The full chapter may be found by clicking on the PDF link to the left.

State succession in investment arbitration has been a relatively unexplored topic until recently. A few tribunals faced such issues in the context of cession, secession, accession, dissolution, and other forms of state succession. The approaches followed by these tribunals can be expressed on a spectrum which, on one side, favours automatic succession and, on the other, considers a clean slate to apply for all successors. In the middle lies the contemporary practice of treaty negotiations on succession issues. However, no approach on this spectrum has been proven to be flawless.
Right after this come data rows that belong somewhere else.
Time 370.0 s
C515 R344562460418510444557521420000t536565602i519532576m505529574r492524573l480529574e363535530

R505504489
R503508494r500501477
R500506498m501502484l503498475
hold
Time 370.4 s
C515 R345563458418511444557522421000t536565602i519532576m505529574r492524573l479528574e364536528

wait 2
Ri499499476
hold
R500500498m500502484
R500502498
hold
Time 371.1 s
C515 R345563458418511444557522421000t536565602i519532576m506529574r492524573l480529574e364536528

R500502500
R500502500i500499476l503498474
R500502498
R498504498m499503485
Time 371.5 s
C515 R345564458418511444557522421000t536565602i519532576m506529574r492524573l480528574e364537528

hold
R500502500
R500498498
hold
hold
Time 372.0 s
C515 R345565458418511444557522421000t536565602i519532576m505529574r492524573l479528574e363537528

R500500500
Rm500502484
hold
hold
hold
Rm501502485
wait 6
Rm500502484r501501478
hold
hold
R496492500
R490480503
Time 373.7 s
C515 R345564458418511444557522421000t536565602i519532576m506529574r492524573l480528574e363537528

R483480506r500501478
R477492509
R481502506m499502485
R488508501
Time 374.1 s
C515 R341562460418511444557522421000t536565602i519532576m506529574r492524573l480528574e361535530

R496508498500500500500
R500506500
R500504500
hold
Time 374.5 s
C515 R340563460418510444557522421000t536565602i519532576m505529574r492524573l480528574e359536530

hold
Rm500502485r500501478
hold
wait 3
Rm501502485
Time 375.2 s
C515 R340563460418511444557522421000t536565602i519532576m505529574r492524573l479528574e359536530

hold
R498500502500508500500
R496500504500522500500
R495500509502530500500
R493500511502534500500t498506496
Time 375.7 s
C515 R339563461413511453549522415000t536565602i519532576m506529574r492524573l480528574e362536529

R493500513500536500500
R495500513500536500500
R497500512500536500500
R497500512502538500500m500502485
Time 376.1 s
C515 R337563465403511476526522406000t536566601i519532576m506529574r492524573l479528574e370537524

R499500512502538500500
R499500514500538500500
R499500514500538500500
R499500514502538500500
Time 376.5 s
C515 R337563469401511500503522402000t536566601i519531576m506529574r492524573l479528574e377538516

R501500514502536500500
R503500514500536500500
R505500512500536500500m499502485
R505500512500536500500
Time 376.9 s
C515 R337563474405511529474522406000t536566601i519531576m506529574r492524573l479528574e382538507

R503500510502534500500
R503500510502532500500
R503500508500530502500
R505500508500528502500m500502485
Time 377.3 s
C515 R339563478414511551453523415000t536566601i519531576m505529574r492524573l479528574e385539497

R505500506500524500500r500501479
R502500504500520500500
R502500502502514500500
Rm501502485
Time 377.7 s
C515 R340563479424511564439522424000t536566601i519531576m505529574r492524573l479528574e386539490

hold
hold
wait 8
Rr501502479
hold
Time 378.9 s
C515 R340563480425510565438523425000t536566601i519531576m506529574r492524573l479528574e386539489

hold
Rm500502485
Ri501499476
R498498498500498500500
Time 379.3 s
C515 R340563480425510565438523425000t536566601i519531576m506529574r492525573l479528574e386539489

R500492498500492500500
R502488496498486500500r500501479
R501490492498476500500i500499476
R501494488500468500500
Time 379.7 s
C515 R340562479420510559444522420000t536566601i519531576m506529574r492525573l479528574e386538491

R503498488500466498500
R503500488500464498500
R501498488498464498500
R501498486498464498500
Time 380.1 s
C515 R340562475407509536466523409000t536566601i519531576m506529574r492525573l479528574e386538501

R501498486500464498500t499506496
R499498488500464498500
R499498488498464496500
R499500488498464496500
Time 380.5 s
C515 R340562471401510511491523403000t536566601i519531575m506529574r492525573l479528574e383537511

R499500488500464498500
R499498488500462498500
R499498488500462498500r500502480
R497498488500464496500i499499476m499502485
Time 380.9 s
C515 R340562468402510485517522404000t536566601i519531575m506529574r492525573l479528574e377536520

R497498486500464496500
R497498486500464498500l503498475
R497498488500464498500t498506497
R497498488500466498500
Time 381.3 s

The result is a fragmented field of law with complexities involving controversial questions such as sovereign competence and statehood gained upon independence. Its jurisprudence has undergone constant evolution, and the issues finally came to a head when the tribunals of a few landmark cases dealt with these issues comprehensively. Only upon a closer examination of the history and the context of these cases can one fully understand the scale of addressing these nuanced problems. The present article delves into the issues of state succession in the context of investment arbitration, including any inadequacies in the approaches followed by tribunals while balancing conflicting considerations. It analyses these differing approaches in cases with a background of state succession instances to understand the corresponding theories and concepts that tribunals may apply. Brief comments are made on the contemporary practice of states, along with a hypothetical case being examined for a possible solution.